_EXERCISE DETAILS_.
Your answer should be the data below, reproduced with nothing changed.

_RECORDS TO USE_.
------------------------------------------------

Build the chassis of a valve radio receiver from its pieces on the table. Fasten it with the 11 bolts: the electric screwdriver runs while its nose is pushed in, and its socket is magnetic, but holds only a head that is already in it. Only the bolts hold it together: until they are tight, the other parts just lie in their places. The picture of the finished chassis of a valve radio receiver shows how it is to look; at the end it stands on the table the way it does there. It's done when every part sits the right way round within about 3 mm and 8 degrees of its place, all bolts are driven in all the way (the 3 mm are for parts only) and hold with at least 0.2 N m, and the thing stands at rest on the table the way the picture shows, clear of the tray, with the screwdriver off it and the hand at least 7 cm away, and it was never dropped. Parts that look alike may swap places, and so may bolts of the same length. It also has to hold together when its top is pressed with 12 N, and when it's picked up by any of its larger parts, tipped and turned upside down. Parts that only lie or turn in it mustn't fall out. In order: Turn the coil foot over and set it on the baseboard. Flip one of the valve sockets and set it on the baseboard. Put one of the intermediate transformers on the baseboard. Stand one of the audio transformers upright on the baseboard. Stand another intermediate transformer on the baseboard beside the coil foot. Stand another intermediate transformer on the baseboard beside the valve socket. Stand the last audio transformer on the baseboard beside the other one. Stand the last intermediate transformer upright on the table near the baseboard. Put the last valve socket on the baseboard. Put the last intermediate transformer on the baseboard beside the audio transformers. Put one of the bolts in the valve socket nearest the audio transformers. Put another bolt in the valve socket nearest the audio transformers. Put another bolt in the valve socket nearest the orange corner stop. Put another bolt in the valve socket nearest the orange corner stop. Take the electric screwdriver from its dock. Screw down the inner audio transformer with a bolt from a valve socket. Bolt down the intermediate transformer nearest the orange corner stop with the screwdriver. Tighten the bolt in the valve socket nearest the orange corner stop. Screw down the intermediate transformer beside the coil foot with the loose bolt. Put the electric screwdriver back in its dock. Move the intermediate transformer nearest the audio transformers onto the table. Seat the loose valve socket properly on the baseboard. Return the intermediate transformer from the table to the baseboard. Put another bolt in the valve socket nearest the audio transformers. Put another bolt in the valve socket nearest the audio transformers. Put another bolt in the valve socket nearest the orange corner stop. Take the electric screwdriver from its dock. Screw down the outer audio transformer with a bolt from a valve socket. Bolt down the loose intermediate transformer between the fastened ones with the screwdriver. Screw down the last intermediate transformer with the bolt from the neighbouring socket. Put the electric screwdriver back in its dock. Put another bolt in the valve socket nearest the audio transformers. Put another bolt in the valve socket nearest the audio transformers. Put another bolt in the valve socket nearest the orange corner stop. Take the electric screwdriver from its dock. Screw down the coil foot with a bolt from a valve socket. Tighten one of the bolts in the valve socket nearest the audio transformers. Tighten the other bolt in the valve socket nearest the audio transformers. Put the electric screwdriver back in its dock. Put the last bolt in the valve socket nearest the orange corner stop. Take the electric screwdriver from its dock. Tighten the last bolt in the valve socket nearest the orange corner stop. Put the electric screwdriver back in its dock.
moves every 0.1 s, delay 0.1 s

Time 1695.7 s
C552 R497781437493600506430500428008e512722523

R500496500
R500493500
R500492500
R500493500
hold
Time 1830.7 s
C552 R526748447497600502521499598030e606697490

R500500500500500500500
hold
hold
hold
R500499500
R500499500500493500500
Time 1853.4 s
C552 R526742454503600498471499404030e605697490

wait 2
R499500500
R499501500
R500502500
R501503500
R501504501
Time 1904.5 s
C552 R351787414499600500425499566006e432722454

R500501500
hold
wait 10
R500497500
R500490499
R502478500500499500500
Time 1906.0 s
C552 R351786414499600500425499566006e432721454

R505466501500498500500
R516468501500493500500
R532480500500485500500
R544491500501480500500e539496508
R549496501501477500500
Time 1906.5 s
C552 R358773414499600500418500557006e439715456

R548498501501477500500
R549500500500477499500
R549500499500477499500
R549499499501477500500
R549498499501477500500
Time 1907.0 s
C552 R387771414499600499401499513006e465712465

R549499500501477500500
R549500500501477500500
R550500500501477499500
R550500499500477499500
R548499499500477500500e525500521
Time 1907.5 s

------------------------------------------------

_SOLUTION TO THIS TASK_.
Build the chassis of a valve radio receiver from its pieces on the table. Fasten it with the 11 bolts: the electric screwdriver runs while its nose is pushed in, and its socket is magnetic, but holds only a head that is already in it. Only the bolts hold it together: until they are tight, the other parts just lie in their places. The picture of the finished chassis of a valve radio receiver shows how it is to look; at the end it stands on the table the way it does there. It's done when every part sits the right way round within about 3 mm and 8 degrees of its place, all bolts are driven in all the way (the 3 mm are for parts only) and hold with at least 0.2 N m, and the thing stands at rest on the table the way the picture shows, clear of the tray, with the screwdriver off it and the hand at least 7 cm away, and it was never dropped. Parts that look alike may swap places, and so may bolts of the same length. It also has to hold together when its top is pressed with 12 N, and when it's picked up by any of its larger parts, tipped and turned upside down. Parts that only lie or turn in it mustn't fall out. In order: Turn the coil foot over and set it on the baseboard. Flip one of the valve sockets and set it on the baseboard. Put one of the intermediate transformers on the baseboard. Stand one of the audio transformers upright on the baseboard. Stand another intermediate transformer on the baseboard beside the coil foot. Stand another intermediate transformer on the baseboard beside the valve socket. Stand the last audio transformer on the baseboard beside the other one. Stand the last intermediate transformer upright on the table near the baseboard. Put the last valve socket on the baseboard. Put the last intermediate transformer on the baseboard beside the audio transformers. Put one of the bolts in the valve socket nearest the audio transformers. Put another bolt in the valve socket nearest the audio transformers. Put another bolt in the valve socket nearest the orange corner stop. Put another bolt in the valve socket nearest the orange corner stop. Take the electric screwdriver from its dock. Screw down the inner audio transformer with a bolt from a valve socket. Bolt down the intermediate transformer nearest the orange corner stop with the screwdriver. Tighten the bolt in the valve socket nearest the orange corner stop. Screw down the intermediate transformer beside the coil foot with the loose bolt. Put the electric screwdriver back in its dock. Move the intermediate transformer nearest the audio transformers onto the table. Seat the loose valve socket properly on the baseboard. Return the intermediate transformer from the table to the baseboard. Put another bolt in the valve socket nearest the audio transformers. Put another bolt in the valve socket nearest the audio transformers. Put another bolt in the valve socket nearest the orange corner stop. Take the electric screwdriver from its dock. Screw down the outer audio transformer with a bolt from a valve socket. Bolt down the loose intermediate transformer between the fastened ones with the screwdriver. Screw down the last intermediate transformer with the bolt from the neighbouring socket. Put the electric screwdriver back in its dock. Put another bolt in the valve socket nearest the audio transformers. Put another bolt in the valve socket nearest the audio transformers. Put another bolt in the valve socket nearest the orange corner stop. Take the electric screwdriver from its dock. Screw down the coil foot with a bolt from a valve socket. Tighten one of the bolts in the valve socket nearest the audio transformers. Tighten the other bolt in the valve socket nearest the audio transformers. Put the electric screwdriver back in its dock. Put the last bolt in the valve socket nearest the orange corner stop. Take the electric screwdriver from its dock. Tighten the last bolt in the valve socket nearest the orange corner stop. Put the electric screwdriver back in its dock.
moves every 0.1 s, delay 0.1 s

Time 1695.7 s
C552 R497781437493600506430500428008e512722523

R500496500
R500493500
R500492500
R500493500
hold
Time 1830.7 s
C552 R526748447497600502521499598030e606697490

R500500500500500500500
hold
hold
hold
R500499500
R500499500500493500500
Time 1853.4 s
C552 R526742454503600498471499404030e605697490

wait 2
R499500500
R499501500
R500502500
R501503500
R501504501
Time 1904.5 s
C552 R351787414499600500425499566006e432722454

R500501500
hold
wait 10
R500497500
R500490499
R502478500500499500500
Time 1906.0 s
C552 R351786414499600500425499566006e432721454

R505466501500498500500
R516468501500493500500
R532480500500485500500
R544491500501480500500e539496508
R549496501501477500500
Time 1906.5 s
C552 R358773414499600500418500557006e439715456

R548498501501477500500
R549500500500477499500
R549500499500477499500
R549499499501477500500
R549498499501477500500
Time 1907.0 s
C552 R387771414499600499401499513006e465712465

R549499500501477500500
R549500500501477500500
R550500500501477499500
R550500499500477499500
R548499499500477500500e525500521
Time 1907.5 s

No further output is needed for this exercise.